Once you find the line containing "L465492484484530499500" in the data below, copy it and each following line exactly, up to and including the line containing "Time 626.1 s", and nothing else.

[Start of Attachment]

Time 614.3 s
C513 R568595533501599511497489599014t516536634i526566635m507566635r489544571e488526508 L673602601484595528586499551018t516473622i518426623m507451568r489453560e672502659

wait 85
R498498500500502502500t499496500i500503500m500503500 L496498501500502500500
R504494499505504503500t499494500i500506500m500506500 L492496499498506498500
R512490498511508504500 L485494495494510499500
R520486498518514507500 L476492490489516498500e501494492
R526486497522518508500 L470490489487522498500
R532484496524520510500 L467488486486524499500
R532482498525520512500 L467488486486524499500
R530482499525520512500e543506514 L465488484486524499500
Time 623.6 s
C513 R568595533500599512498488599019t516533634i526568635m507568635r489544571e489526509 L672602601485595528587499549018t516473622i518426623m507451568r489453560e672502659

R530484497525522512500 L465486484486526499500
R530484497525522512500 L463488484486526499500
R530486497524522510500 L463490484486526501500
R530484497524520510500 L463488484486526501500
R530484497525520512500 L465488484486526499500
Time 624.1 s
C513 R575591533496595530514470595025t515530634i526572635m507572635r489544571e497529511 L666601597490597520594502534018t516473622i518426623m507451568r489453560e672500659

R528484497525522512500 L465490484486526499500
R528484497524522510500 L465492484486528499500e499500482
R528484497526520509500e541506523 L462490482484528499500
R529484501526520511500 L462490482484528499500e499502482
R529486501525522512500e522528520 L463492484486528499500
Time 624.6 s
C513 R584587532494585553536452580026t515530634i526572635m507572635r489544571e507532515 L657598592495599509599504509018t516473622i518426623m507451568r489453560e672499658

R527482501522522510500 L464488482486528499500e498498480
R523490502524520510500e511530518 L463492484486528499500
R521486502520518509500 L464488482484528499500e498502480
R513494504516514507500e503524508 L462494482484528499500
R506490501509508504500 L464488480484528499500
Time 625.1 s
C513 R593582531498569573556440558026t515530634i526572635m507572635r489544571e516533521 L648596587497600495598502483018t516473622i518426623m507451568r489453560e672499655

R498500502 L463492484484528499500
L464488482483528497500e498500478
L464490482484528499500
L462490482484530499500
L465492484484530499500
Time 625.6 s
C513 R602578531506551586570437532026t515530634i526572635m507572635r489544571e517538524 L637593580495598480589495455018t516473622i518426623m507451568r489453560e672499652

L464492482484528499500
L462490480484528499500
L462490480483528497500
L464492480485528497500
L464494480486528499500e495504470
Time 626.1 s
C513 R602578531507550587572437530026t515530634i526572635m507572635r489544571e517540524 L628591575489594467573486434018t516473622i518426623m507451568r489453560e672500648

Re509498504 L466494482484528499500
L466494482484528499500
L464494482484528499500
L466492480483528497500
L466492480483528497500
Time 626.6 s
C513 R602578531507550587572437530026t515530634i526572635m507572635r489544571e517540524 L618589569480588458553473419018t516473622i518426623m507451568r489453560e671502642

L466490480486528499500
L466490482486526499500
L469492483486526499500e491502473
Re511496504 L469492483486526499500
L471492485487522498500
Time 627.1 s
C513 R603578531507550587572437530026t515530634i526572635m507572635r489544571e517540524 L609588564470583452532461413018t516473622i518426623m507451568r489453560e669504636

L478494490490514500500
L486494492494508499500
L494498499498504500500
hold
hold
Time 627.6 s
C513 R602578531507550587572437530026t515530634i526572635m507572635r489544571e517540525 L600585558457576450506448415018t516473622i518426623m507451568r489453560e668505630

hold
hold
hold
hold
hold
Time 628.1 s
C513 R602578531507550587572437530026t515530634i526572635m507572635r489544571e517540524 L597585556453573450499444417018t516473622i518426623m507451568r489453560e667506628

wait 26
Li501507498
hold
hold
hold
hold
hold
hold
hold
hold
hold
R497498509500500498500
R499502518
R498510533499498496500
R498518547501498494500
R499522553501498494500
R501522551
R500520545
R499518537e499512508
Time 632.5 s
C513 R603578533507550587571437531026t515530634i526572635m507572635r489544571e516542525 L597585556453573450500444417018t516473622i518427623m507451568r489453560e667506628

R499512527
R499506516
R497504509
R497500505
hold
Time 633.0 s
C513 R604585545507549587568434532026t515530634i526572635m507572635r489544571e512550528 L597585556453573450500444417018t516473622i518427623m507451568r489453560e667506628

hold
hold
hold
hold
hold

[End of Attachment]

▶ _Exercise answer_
L465492484484530499500
Time 625.6 s
C513 R602578531506551586570437532026t515530634i526572635m507572635r489544571e517538524 L637593580495598480589495455018t516473622i518426623m507451568r489453560e672499652

L464492482484528499500
L462490480484528499500
L462490480483528497500
L464492480485528497500
L464494480486528499500e495504470
Time 626.1 s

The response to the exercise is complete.